Juan Antonio Buschiazzo (October 29, 1845 – May 13, 1917) was an Italian-born Argentine architect and engineer who contributed to the modernisation of Buenos Aires, Argentina in the 1880s and to the construction of the city of La Plata, the new capital of the Buenos Aires Province.

== Biography ==
Born on October 29, 1845, in Pontinvrea, Buschiazzo was the son of Margarita Bresciani and Carlos Buschiazzo. In 1850, the family arrived to Argentina and took up residence in Belgrano, a town that was soon to become a neighbourhood of the city of Buenos Aires. It was here that his four brothers and sisters were born.

In 1862, he started work in the studio of the Italian architect Nicolás Canale and his son José, and in 1869 he graduated from the University of Buenos Aires with a degree in architecture and construction engineering.
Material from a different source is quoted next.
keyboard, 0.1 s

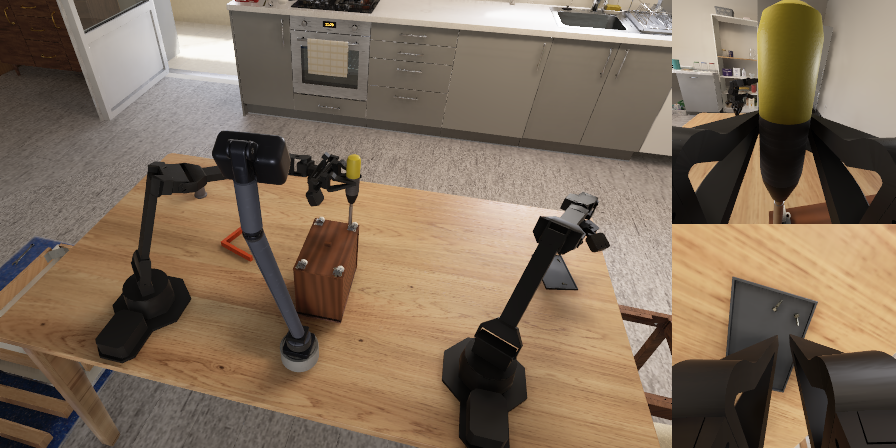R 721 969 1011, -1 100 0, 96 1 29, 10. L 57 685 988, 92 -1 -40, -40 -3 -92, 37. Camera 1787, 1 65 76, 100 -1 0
In 1875, he became a member of the Municipal Commission for Public Works in Belgrano and in 1878 he qualified as an architect. In 1879, his son, Juan Carlos, was born and was later to become an architect and work with his father on a number of projects.
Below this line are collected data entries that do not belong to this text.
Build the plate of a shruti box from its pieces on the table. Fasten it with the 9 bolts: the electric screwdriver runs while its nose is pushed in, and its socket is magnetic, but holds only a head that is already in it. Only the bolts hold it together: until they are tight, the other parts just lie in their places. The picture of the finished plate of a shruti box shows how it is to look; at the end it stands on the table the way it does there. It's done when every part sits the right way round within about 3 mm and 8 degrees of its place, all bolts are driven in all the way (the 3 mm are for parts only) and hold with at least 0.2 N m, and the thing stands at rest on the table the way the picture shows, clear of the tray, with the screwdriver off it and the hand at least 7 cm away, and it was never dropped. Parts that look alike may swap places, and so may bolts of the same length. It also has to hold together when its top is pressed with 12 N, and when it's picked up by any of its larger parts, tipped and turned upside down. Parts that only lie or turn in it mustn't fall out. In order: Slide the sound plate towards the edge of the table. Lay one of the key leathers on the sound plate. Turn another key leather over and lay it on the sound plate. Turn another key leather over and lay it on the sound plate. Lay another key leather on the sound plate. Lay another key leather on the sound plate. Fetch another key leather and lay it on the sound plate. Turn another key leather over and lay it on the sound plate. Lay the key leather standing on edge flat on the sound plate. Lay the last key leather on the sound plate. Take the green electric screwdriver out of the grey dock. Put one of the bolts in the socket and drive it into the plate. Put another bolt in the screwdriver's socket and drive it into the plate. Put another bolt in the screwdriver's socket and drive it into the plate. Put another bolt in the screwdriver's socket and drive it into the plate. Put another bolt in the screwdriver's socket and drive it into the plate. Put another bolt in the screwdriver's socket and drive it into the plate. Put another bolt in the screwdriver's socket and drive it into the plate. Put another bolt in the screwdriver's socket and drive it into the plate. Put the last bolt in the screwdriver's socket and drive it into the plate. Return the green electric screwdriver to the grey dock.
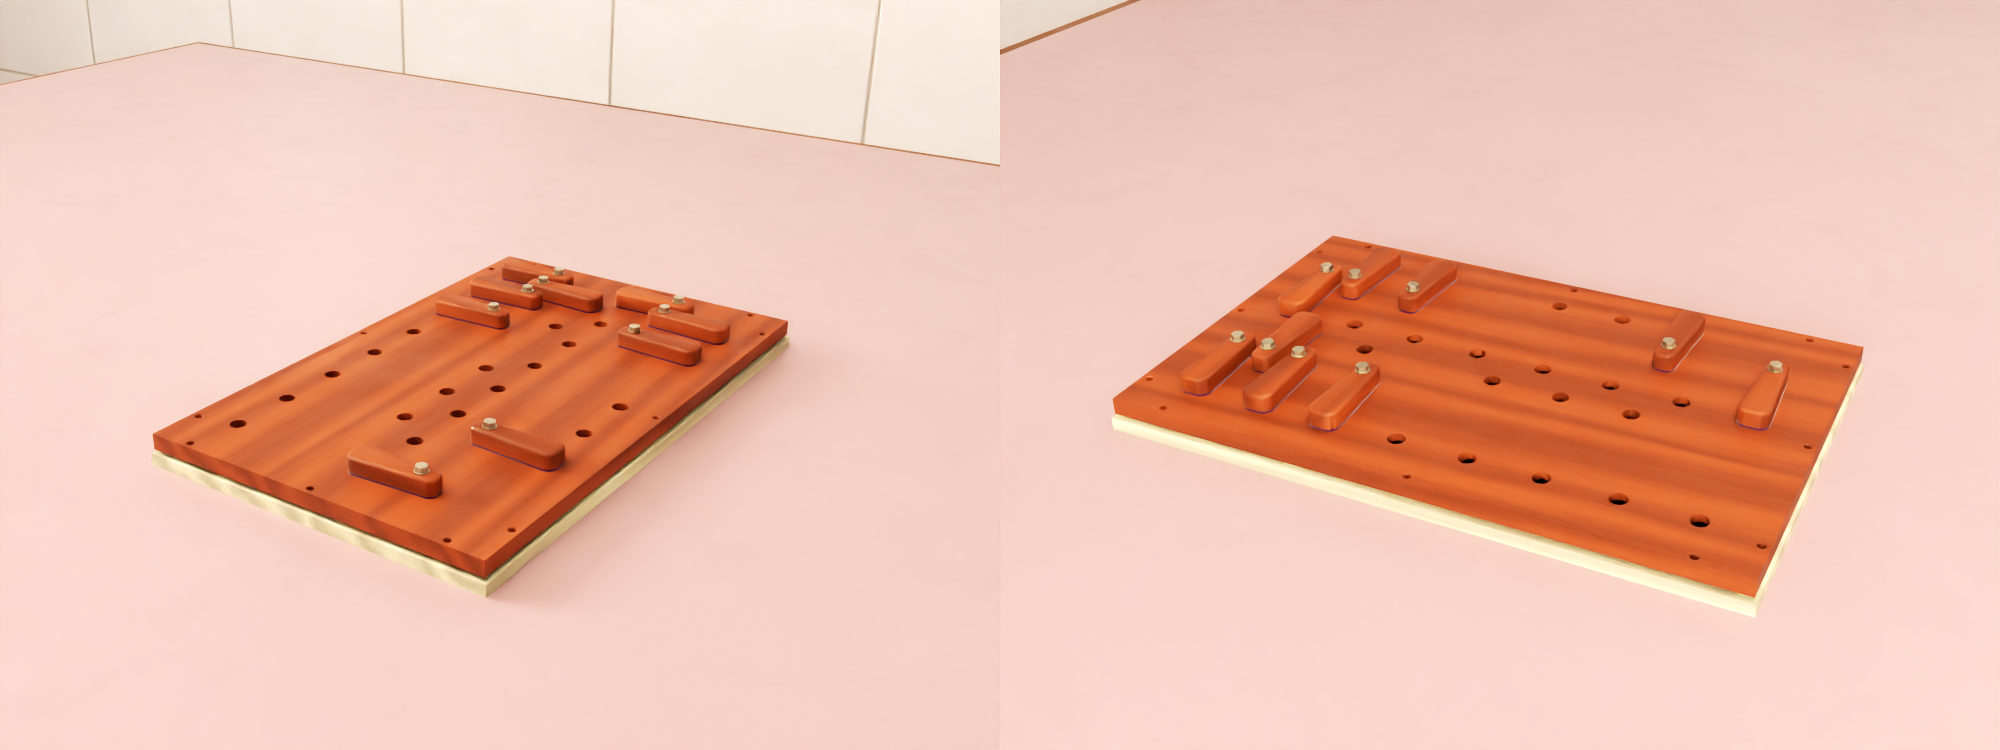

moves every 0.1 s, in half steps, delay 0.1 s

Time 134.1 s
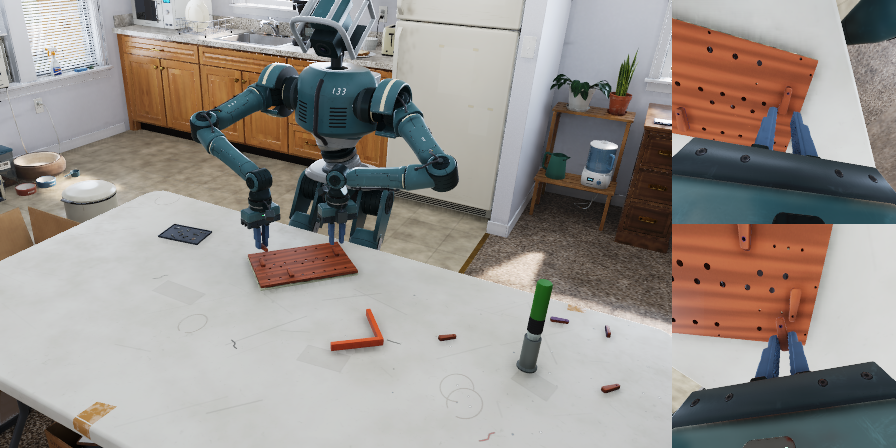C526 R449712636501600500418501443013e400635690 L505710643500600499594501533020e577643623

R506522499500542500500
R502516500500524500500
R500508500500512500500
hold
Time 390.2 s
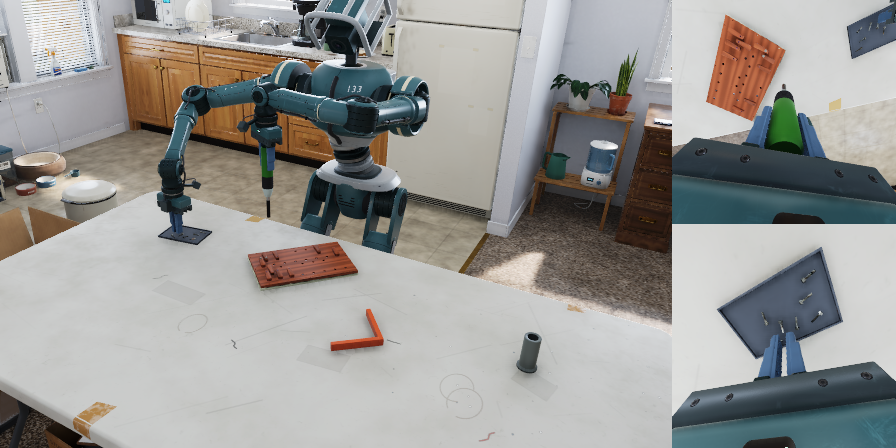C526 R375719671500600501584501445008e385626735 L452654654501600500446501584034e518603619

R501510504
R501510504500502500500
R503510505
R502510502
When Buenos Aires officially became the capital of Argentina in 1880 he was invited by the first mayor of the city, Torcuato de Alvear, to join the Department of Municipal Engineers. Thereafter he was involved with a wide range of projects concerned with the modernisation of Buenos Aires and the construction of public buildings, houses, hospitals, cemeteries, churches, parks, banks etc. In 1881, he joined the Commission for overseeing building projects in the city of La Plata.

In 1886, he founded the Central Society of Architects and became its president between 1888 and 1891 and again between 1901 and 1902.

Between 1908 and 1910, he participated in the Commission for the International Centennial Exposition. He died in Buenos Aires on 13 May 1917.